SpamAssassin relies on corpus data to generate optimal scores. This is the policy used by all corpora accepted by the SpamAssassin project (moved here from 'masses/CORPUS_POLICY'):

  • Hand-verified: all mail must be hand-verified into "spam" and "ham" (non-spam) collections, by its recipient. It may not be solely classified using automated spam-classification algorithms such as SpamAssassin and other spam filters; we need the human decision (although it may be aided by SpamAssassin, of course). Also, we can't use data that's been collected from third-party accounts, since we don't know what the recipient may have signed up for.
  • Reliable source: Ensure that the mails were classified by a trustworthy source; mails marked as spam by users at your ISP, for example, are not reliable enough for use as a SpamAssassin corpus. (It's pretty well-known that some users will use the "report as spam" button instead of unsubscribing from legit newsletters.)
  • No old spam: please try to avoid including spam older than 6 months, and ham older than 18 months. (We'll filter it out on the server-side anyway.)
  • Representative mix: each side of the corpus must contain a representative mix of mail of that type.

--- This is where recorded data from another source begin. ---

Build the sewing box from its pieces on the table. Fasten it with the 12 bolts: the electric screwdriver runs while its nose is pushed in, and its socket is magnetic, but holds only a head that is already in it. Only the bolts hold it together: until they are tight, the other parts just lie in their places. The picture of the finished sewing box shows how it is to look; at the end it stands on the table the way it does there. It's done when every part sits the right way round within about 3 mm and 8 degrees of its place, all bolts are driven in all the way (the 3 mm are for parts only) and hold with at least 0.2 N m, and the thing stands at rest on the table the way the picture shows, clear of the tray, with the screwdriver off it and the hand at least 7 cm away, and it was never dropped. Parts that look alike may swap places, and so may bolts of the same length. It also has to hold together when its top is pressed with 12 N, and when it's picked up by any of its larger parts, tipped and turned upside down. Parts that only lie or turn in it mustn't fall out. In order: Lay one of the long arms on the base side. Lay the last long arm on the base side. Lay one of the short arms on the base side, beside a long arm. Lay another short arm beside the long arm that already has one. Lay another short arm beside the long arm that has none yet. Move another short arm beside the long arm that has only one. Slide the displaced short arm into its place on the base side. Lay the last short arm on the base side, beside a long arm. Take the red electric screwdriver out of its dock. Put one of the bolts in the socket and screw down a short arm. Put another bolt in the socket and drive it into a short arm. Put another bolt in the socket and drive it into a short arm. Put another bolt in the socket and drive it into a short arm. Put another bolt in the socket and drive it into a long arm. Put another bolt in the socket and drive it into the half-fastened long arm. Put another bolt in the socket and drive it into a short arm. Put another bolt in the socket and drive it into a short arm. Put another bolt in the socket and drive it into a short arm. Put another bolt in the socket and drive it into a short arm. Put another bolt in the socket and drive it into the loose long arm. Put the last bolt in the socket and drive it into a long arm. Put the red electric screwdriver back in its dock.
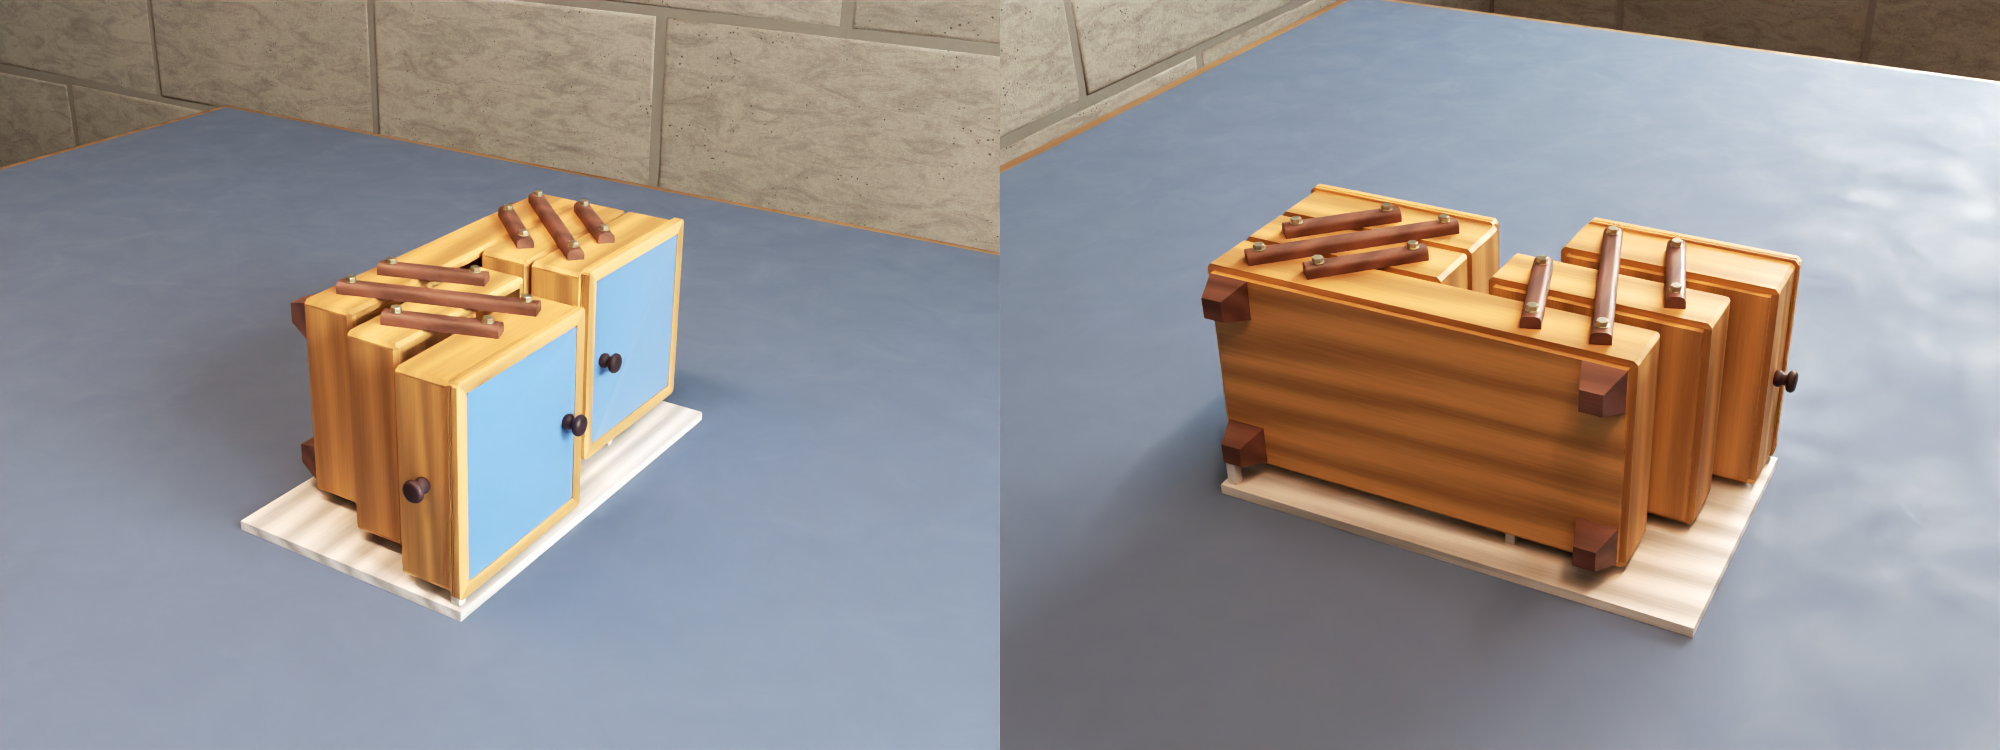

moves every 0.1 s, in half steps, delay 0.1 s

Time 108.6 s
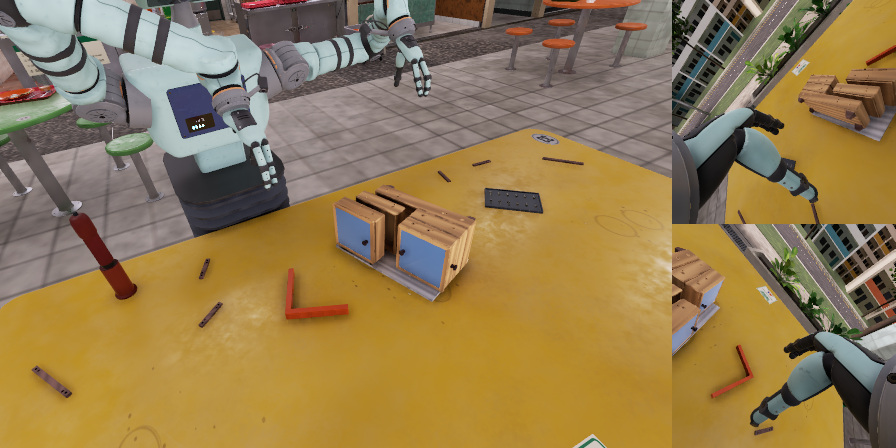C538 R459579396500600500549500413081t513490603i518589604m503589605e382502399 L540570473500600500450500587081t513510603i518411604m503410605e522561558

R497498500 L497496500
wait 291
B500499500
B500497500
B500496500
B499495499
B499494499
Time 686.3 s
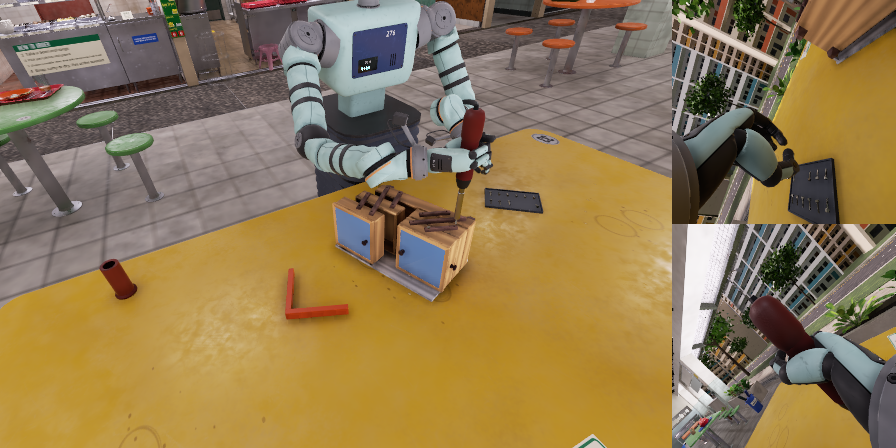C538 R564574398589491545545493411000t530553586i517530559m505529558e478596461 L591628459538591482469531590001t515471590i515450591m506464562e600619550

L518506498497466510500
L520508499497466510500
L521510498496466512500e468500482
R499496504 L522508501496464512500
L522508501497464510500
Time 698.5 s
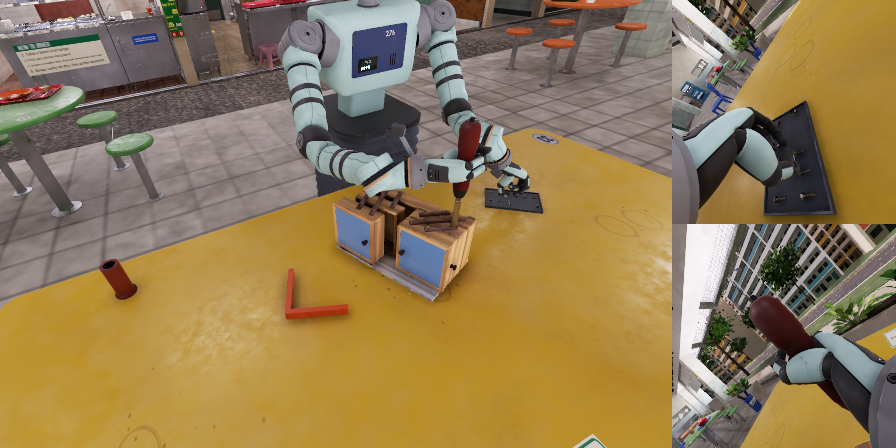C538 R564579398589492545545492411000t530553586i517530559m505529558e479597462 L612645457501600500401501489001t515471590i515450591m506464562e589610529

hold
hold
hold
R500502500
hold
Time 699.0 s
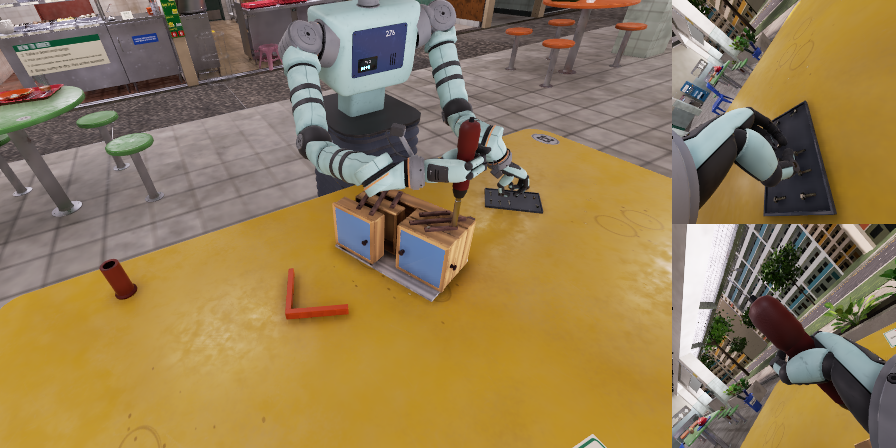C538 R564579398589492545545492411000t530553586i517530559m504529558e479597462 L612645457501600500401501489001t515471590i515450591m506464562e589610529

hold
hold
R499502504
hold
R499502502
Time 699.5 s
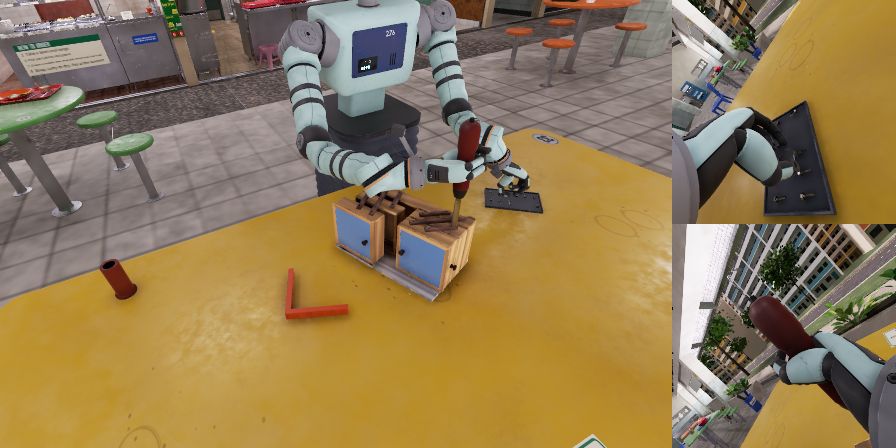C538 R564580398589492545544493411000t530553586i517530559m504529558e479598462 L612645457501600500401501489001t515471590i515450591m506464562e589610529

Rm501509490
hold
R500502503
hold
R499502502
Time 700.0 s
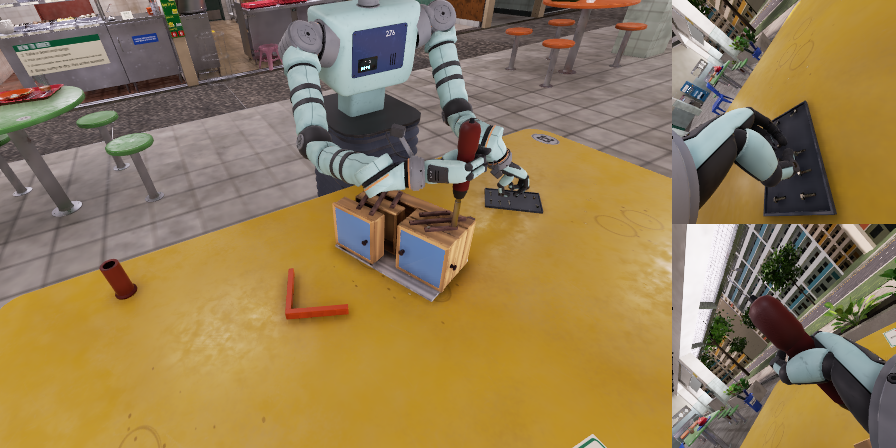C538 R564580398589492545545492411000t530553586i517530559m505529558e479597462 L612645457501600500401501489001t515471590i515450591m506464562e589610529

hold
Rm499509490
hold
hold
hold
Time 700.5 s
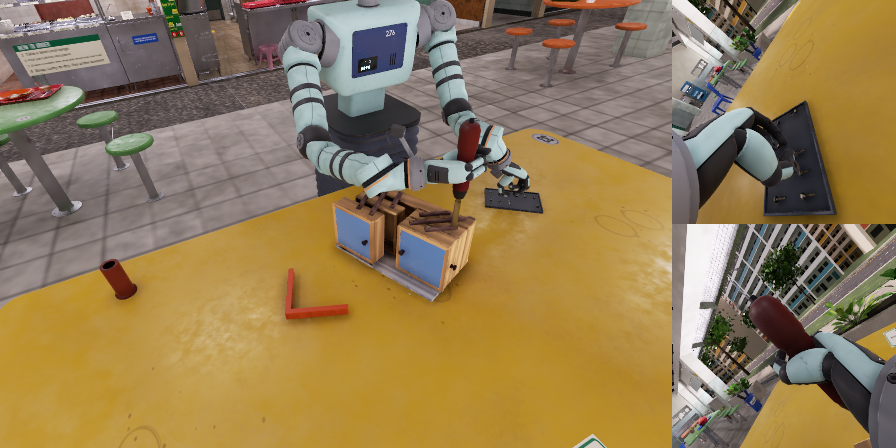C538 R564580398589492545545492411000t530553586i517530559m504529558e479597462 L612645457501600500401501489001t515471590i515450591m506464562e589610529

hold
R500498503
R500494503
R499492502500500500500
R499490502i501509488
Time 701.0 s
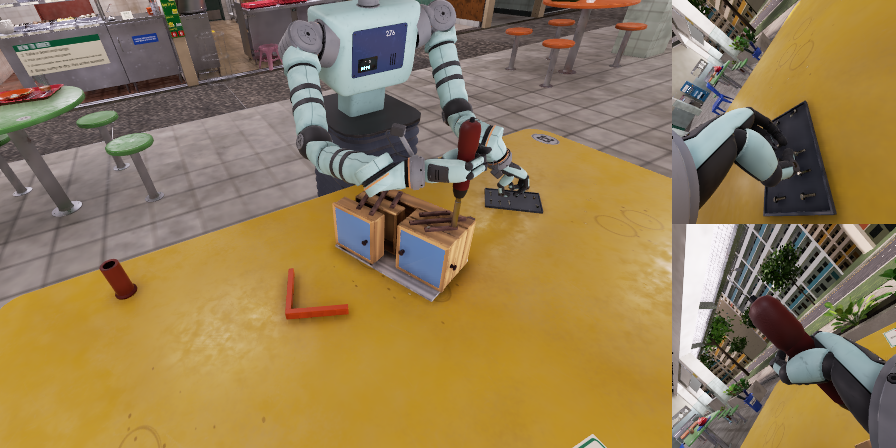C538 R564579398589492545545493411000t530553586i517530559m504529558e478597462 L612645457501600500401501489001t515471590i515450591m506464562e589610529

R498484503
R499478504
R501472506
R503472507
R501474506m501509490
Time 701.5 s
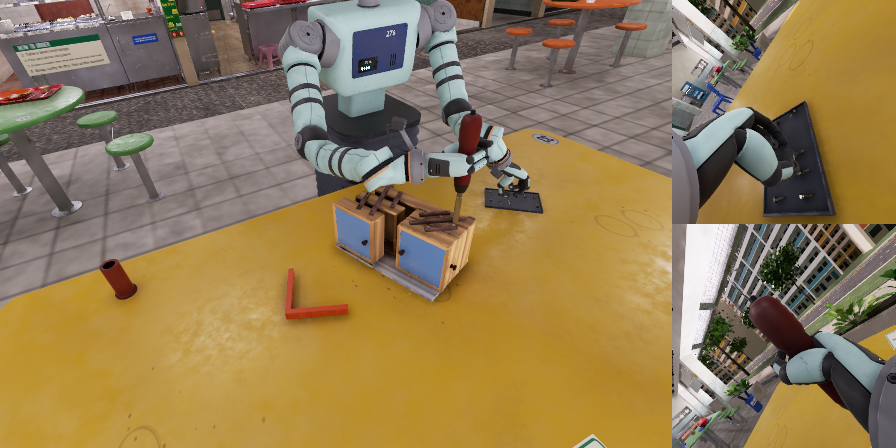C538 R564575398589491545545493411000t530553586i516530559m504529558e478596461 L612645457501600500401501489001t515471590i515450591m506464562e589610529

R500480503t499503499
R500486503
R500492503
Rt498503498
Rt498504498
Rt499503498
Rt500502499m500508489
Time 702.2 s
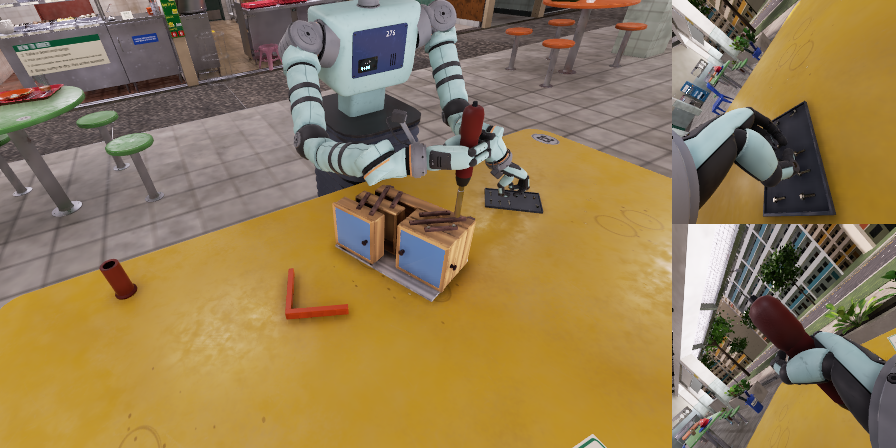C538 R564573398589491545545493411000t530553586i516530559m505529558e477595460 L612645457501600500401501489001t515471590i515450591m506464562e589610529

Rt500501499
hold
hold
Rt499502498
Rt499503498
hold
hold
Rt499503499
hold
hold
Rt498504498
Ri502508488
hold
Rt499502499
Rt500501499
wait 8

For ham, that includes commercial ham messages, legitimate business discussions, and verified opt-in mail newsletters. A ham corpus consisting of nothing but reported false-positives will produce bad data (especially for Bayes) – and the same applies for spam. If at all possible, try to include as much of the day-to-day spam you receive, including the "easy stuff".
  • No viruses: SpamAssassin is a spam filter, not a virus scanner – remove viruses from your corpora. (Phishes, however, fall under "spam", even though some virus scanners mark them as viruses.)
  • No faked bounces: bounces of viruses or spam sent back to forged or faked from addresses, (so-called blowback or joe-job bounces), these typically have an envelope sender of <> or <MAILER-DAEMON.*>, but please include any valid bounces if you can.
  • No moderation mails: mailing list moderation administrative messages that contain spam subject lines or excerpts.
  • No spam discussion: anti-spam or anti-virus mailing lists, especially SpamAssassin, that frequently include spam and virus elements, even though they are technically ham, these often appear to be spam and will skew the results, rewriting the tests to avoid triggering on these messages is not realistic at this time.